Considering the 90-day investment horizon Fortive Corp is expected to generate 0.46 times more return on investment than Cognex. However, Fortive Corp is 2.15 times less risky than Cognex. It trades about -0.01 of its potential returns per unit of risk. Cognex is currently generating about -0.09 per unit of risk. If you would invest  7,557  in Fortive Corp on December 27, 2024 and sell it today you would lose (98.00) from holding Fortive Corp or give up 1.3% of portfolio value over 90 days.
Time Period3 Months [change]
DirectionMoves Together 
StrengthWeak
Accuracy100.0%
ValuesDaily Returns

Fortive Corp  vs.  Cognex

 Performance 
       Timeline  
Fortive Corp 

Risk-Adjusted Performance

Very Weak

 
Weak
 
Strong
Over the last 90 days Fortive Corp has generated negative risk-adjusted returns adding no value to investors with long positions. In spite of fairly stable basic indicators, Fortive Corp is not utilizing all of its potentials. The current stock price fuss, may contribute to near-short-term losses for the sophisticated investors.
Cognex 

Risk-Adjusted Performance

Very Weak

 
Weak
 
Strong
Over the last 90 days Cognex has generated negative risk-adjusted returns adding no value to investors with long positions. In spite of uncertain performance in the last few months, the Stock's basic indicators remain fairly strong which may send shares a bit higher in April 2025. The current disturbance may also be a sign of long term up-swing for the company investors.

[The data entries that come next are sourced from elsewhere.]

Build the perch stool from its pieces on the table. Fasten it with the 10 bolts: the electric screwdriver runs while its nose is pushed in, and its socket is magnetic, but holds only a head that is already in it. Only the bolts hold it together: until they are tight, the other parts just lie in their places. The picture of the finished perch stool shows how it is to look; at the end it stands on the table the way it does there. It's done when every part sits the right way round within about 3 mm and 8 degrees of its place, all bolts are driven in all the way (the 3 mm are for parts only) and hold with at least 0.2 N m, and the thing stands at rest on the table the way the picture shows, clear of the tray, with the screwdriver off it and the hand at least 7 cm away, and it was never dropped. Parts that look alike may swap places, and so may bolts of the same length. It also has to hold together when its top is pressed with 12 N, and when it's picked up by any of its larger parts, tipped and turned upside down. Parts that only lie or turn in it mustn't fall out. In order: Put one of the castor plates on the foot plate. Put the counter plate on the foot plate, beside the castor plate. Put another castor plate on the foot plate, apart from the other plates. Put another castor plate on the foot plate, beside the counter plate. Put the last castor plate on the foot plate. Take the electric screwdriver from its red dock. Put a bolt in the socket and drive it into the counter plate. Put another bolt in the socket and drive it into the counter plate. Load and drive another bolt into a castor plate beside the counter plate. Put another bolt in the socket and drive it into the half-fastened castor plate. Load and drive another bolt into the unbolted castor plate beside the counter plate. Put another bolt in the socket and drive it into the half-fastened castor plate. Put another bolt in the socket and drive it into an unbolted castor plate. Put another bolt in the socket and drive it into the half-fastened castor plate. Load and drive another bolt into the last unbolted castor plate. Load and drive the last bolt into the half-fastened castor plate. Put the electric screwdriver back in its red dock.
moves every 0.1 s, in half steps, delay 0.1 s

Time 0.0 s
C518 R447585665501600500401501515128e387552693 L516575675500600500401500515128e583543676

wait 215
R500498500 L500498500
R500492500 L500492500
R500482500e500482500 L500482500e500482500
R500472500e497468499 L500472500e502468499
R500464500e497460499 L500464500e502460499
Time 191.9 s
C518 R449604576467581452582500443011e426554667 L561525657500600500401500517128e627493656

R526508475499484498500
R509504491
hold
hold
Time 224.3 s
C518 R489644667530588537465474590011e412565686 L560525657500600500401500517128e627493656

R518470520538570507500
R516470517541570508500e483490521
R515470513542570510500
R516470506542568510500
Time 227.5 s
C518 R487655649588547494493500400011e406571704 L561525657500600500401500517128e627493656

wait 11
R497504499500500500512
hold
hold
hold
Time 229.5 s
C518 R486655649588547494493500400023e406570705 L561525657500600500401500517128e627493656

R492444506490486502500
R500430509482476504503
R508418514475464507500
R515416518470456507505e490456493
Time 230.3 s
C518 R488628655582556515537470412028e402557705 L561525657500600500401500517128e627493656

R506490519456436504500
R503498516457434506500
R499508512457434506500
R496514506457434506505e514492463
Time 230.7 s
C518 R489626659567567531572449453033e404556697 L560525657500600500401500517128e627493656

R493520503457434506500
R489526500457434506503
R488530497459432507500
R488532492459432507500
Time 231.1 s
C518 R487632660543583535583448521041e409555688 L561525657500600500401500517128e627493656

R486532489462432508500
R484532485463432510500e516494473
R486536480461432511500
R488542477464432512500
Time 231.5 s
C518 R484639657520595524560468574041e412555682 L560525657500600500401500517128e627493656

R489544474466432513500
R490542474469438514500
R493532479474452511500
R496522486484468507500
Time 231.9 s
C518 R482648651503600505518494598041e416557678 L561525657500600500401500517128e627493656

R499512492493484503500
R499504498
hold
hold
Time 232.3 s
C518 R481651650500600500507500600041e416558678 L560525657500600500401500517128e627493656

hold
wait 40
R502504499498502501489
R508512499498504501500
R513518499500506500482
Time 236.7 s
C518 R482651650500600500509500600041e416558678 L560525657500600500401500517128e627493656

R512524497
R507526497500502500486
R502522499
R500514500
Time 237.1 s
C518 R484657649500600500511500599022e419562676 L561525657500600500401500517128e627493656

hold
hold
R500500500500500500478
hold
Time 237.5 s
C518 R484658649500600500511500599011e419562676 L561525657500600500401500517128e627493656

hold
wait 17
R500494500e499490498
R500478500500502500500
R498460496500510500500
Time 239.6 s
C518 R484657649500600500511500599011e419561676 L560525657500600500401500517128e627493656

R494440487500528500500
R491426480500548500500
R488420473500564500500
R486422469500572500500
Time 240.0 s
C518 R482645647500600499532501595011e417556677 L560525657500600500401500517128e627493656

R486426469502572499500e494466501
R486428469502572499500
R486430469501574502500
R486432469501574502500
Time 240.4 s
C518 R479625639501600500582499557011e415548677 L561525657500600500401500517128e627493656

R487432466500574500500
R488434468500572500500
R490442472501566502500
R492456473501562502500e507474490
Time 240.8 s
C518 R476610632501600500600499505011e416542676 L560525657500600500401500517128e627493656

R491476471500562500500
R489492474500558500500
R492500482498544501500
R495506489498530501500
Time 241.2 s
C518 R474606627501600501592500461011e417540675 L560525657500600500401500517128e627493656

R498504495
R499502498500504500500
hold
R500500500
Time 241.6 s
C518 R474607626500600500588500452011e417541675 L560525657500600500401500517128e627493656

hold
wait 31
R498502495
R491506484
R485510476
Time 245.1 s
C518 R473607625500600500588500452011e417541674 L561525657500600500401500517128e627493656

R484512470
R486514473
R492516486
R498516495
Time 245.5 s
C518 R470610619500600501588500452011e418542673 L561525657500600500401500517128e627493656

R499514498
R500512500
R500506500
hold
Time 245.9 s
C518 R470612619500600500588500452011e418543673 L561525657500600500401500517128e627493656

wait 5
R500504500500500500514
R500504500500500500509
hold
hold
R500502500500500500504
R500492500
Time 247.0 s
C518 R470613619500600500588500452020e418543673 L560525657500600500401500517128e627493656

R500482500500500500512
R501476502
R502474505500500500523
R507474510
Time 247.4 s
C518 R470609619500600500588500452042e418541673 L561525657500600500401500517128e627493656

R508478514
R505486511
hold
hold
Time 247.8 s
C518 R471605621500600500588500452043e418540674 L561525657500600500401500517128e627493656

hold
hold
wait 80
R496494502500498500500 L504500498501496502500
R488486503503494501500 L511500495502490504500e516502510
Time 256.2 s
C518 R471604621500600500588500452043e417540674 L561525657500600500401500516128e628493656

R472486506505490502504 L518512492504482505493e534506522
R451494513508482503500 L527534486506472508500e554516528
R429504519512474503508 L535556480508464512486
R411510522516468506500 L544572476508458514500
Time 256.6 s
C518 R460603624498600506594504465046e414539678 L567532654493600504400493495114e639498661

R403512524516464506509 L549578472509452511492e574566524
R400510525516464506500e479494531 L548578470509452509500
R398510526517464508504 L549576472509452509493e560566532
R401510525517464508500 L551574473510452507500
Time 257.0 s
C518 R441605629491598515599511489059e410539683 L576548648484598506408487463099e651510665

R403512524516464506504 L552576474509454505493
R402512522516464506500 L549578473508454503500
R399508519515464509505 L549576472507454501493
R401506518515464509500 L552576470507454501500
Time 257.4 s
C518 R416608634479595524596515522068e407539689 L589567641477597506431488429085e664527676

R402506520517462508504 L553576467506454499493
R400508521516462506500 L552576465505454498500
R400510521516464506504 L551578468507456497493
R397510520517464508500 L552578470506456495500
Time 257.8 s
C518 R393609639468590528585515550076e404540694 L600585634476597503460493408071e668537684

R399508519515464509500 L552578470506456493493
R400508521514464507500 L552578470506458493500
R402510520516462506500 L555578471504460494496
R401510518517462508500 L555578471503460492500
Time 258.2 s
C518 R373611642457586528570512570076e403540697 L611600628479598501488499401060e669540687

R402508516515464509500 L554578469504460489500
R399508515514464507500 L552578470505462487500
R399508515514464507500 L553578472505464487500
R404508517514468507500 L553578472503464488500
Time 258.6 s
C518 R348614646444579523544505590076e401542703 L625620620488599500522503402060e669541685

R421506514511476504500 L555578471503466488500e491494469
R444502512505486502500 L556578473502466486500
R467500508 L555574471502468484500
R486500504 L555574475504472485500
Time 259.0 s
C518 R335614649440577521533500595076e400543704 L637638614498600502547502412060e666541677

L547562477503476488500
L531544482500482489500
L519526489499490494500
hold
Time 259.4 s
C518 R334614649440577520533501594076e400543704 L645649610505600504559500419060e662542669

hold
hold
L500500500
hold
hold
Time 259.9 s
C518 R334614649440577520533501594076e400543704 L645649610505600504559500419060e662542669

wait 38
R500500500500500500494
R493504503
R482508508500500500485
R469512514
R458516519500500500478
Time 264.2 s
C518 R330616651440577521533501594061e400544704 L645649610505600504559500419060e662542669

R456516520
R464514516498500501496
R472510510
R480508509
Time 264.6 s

Fortive Corp and Cognex Volatility Contrast

   Predicted Return Density   
       Returns  

Pair Trading with Fortive Corp and Cognex

The main advantage of trading using opposite Fortive Corp and Cognex positions is that it hedges away some unsystematic risk. Because of two separate transactions, even if Fortive Corp position performs unexpectedly, Cognex can make up some of the losses. Pair trading also minimizes risk from directional movements in the market. For example, if an entire industry or sector drops because of unexpected headlines, the short position in Cognex will offset losses from the drop in Cognex's long position.
The idea behind Fortive Corp and Cognex pairs trading is to make the combined position market-neutral, meaning the overall market's direction will not affect its win or loss (or potential downside or upside). This can be achieved by designing a pairs trade with two highly correlated stocks or equities that operate in a similar space or sector, making it possible to obtain profits through simple and relatively low-risk investment.
Check out your portfolio center.
Note that this page's information should be used as a complementary analysis to find the right mix of equity instruments to add to your existing portfolios or create a brand new portfolio. You can also try the Economic Indicators module to top statistical indicators that provide insights into how an economy is performing.